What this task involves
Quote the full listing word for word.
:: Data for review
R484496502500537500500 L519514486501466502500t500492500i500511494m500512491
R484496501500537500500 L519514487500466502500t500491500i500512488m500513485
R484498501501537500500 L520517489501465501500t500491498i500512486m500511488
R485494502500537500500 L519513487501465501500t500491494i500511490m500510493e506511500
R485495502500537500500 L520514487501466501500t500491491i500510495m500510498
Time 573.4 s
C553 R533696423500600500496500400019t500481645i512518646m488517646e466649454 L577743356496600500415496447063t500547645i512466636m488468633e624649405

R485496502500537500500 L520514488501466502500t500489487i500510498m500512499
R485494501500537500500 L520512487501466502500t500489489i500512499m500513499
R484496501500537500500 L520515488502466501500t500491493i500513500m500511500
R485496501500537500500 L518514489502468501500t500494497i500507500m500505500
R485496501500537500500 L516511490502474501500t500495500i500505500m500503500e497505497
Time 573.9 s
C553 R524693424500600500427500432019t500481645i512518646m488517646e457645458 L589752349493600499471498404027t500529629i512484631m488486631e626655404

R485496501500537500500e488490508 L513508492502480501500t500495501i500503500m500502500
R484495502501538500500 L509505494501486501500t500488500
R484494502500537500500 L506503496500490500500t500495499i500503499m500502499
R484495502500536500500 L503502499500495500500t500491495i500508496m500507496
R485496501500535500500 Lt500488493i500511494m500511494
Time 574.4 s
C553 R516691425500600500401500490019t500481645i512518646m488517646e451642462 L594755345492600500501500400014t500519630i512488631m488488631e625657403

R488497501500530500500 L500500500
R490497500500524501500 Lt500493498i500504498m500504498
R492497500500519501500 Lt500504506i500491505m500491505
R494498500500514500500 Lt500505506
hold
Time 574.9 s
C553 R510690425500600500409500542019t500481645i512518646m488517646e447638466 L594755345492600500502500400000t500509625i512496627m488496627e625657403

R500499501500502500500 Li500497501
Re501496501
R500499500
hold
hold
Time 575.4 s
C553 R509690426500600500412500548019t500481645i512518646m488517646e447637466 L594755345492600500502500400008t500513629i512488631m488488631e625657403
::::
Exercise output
R484496502500537500500 L519514486501466502500t500492500i500511494m500512491
R484496501500537500500 L519514487500466502500t500491500i500512488m500513485
R484498501501537500500 L520517489501465501500t500491498i500512486m500511488
R485494502500537500500 L519513487501465501500t500491494i500511490m500510493e506511500
R485495502500537500500 L520514487501466501500t500491491i500510495m500510498
Time 573.4 s
C553 R533696423500600500496500400019t500481645i512518646m488517646e466649454 L577743356496600500415496447063t500547645i512466636m488468633e624649405

R485496502500537500500 L520514488501466502500t500489487i500510498m500512499
R485494501500537500500 L520512487501466502500t500489489i500512499m500513499
R484496501500537500500 L520515488502466501500t500491493i500513500m500511500
R485496501500537500500 L518514489502468501500t500494497i500507500m500505500
R485496501500537500500 L516511490502474501500t500495500i500505500m500503500e497505497
Time 573.9 s
C553 R524693424500600500427500432019t500481645i512518646m488517646e457645458 L589752349493600499471498404027t500529629i512484631m488486631e626655404

R485496501500537500500e488490508 L513508492502480501500t500495501i500503500m500502500
R484495502501538500500 L509505494501486501500t500488500
R484494502500537500500 L506503496500490500500t500495499i500503499m500502499
R484495502500536500500 L503502499500495500500t500491495i500508496m500507496
R485496501500535500500 Lt500488493i500511494m500511494
Time 574.4 s
C553 R516691425500600500401500490019t500481645i512518646m488517646e451642462 L594755345492600500501500400014t500519630i512488631m488488631e625657403

R488497501500530500500 L500500500
R490497500500524501500 Lt500493498i500504498m500504498
R492497500500519501500 Lt500504506i500491505m500491505
R494498500500514500500 Lt500505506
hold
Time 574.9 s
C553 R510690425500600500409500542019t500481645i512518646m488517646e447638466 L594755345492600500502500400000t500509625i512496627m488496627e625657403

R500499501500502500500 Li500497501
Re501496501
R500499500
hold
hold
Time 575.4 s
C553 R509690426500600500412500548019t500481645i512518646m488517646e447637466 L594755345492600500502500400008t500513629i512488631m488488631e625657403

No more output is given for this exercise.